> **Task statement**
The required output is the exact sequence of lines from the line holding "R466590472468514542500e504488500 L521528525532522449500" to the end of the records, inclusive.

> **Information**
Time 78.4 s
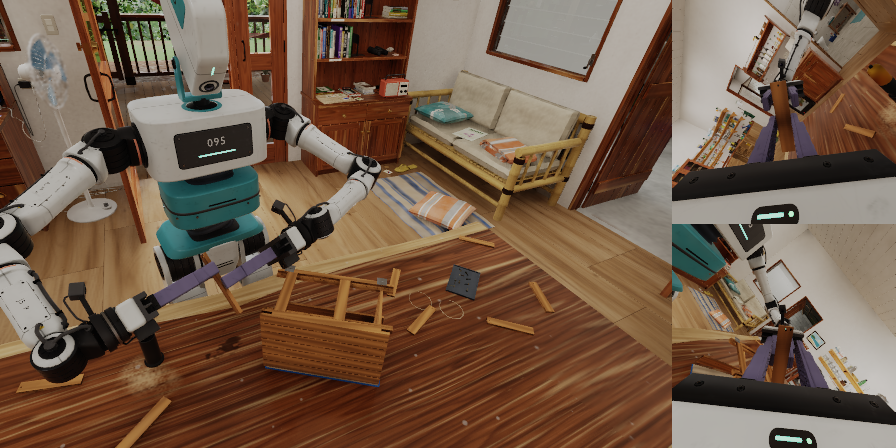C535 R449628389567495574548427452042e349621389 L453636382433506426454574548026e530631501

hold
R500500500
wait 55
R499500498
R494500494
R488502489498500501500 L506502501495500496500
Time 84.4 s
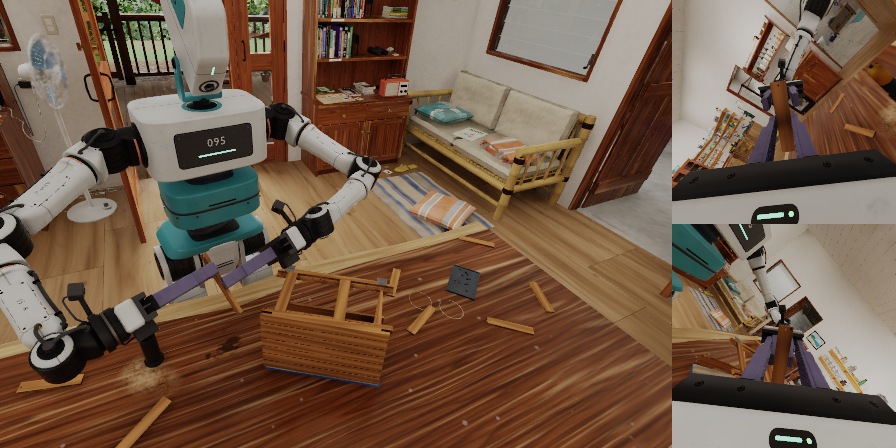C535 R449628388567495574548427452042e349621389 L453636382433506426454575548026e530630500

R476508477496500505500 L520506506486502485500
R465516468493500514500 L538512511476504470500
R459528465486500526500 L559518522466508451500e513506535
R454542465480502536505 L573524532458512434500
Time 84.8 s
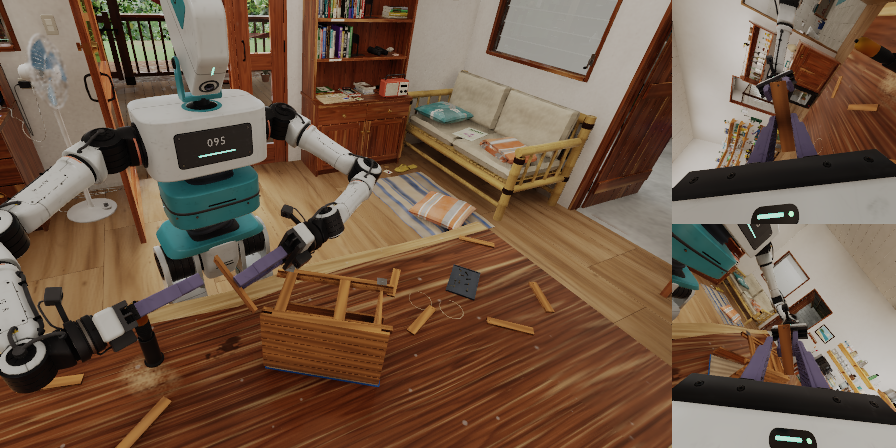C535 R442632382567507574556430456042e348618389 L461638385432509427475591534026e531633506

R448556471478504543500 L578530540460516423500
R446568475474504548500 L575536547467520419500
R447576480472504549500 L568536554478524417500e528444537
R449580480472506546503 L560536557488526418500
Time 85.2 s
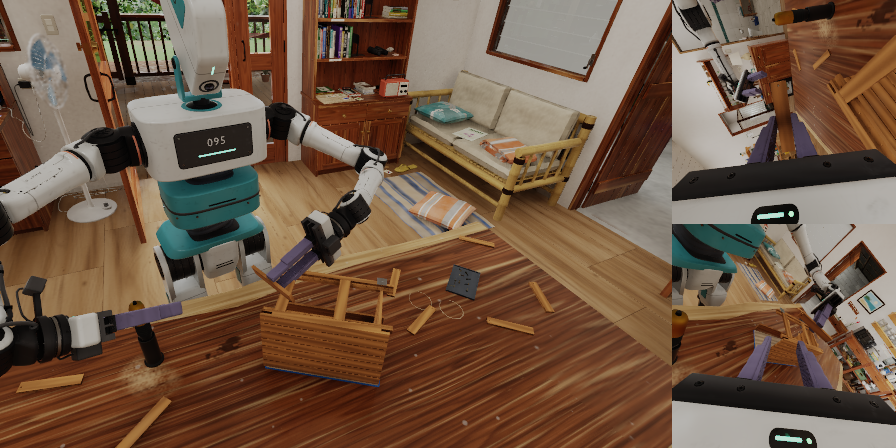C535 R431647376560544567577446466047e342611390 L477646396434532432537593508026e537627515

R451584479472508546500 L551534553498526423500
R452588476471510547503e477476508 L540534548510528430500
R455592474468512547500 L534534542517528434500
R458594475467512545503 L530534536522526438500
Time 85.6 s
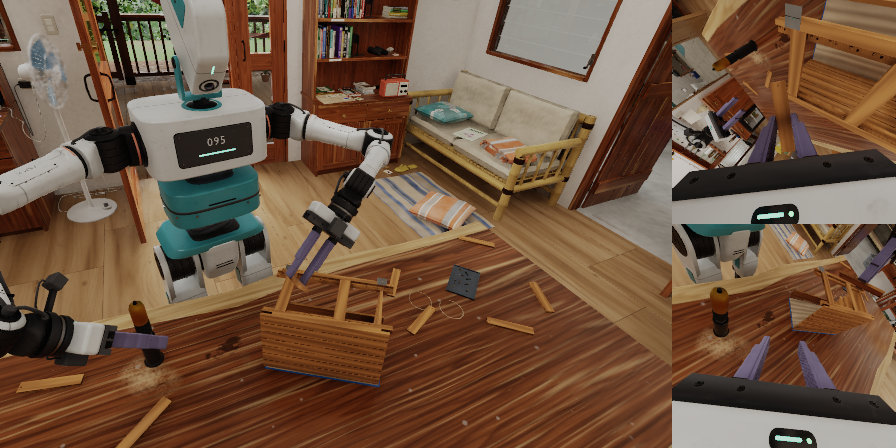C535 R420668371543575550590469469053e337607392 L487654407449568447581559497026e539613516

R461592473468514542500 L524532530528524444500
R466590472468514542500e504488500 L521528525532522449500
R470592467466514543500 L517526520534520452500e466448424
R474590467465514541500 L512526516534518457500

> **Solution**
R466590472468514542500e504488500 L521528525532522449500
R470592467466514543500 L517526520534520452500e466448424
R474590467465514541500 L512526516534518457500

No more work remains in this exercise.